Vikram Joshi

Medal record

Quizzing

Representing India

IQA World Championships

= Vikram Joshi =

Indian quizzer

Vikram Joshi (2 February 1977 – 14 April 2018) was an Indian quizzer and quizmaster who won the World Quizzing Championship (WQC) 2014. He was the first winner who wasn't based in England. In the 2013 contest, he stood 9th. In the 2015 contest, he came 42nd.

Named after the scientist Vikram Sarabhai, Joshi was born and raised in a scholarly Konkani Saraswat family based in Mumbai.
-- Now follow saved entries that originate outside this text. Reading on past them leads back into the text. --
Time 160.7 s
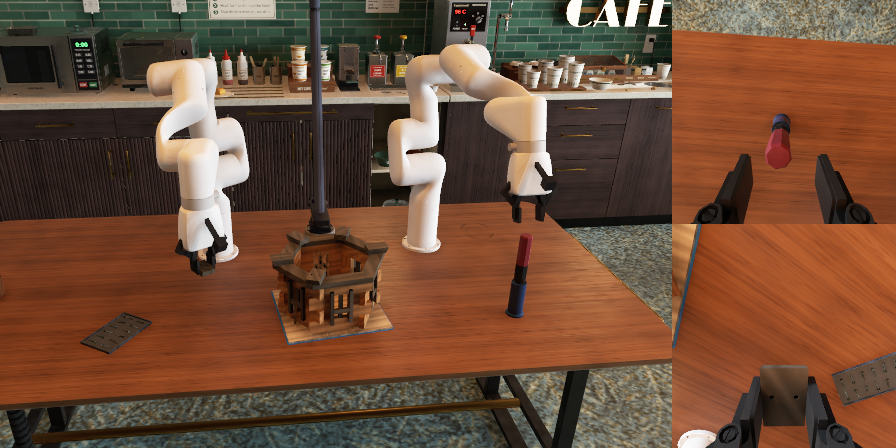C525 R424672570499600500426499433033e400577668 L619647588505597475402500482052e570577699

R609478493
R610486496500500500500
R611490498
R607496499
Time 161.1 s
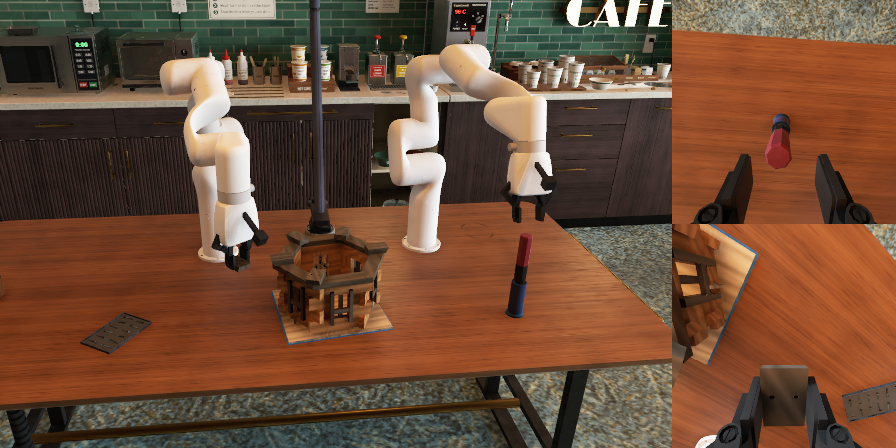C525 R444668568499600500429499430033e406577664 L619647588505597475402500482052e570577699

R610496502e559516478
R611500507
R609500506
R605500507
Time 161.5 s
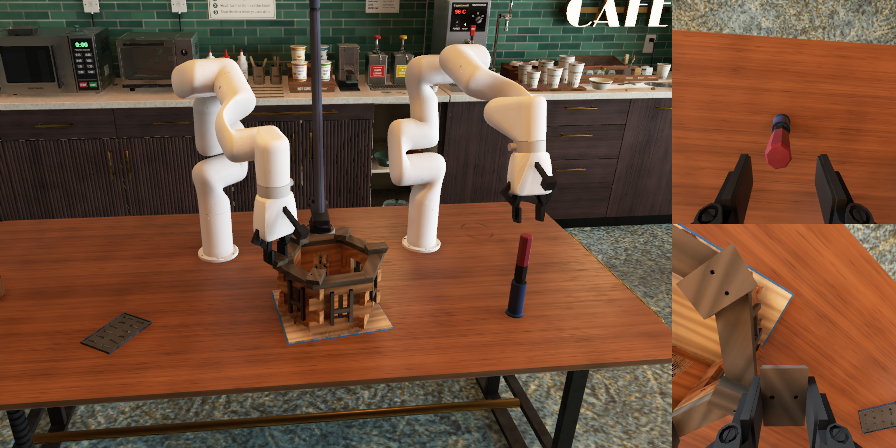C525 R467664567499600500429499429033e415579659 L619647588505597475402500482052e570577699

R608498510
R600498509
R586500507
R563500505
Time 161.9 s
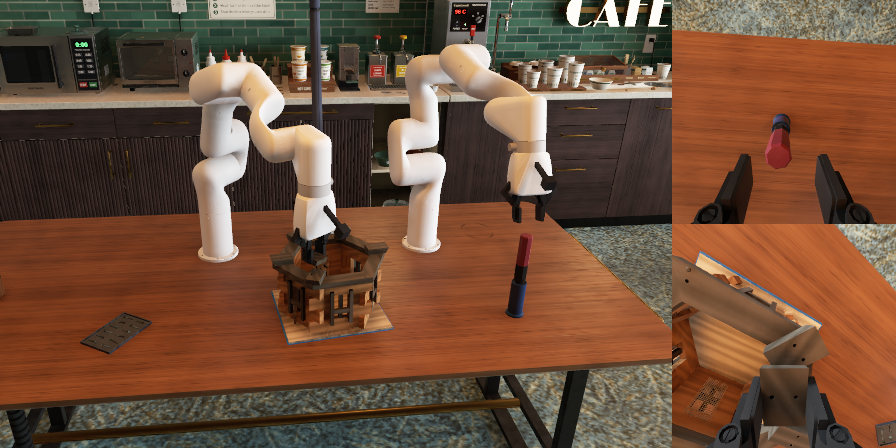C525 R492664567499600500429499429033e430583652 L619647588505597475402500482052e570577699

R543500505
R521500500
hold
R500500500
Academically meritorious throughout, he studied Instrumentation Engineering at Vivekanand Education Society's Institute of Technology (VESIT), followed by a master’s in Computer Science Engineering at the University of Virginia. Soon after he worked at Sun Microsystems in Boston before returning to India, where he worked as a creative media professional.

After his WQC win, Joshi appeared in the eighth season of Kaun Banega Crorepati (an Indian television game show based on Who Wants to Be a Millionaire?) as one of the experts on the 'Triguni' lifeline (similar to the Three Wise Men lifeline on the US edition)

Joshi had been a quizmaster on several university quizzes, including ones at IIT Bombay, IIT BHU, and IIM Indore.

In 2018, he hosted the first National Elections Quiz conducted by the Election Commission of India.

Joshi was first diagnosed with lymphatic cancer in 2011. He died on 14 April 2018.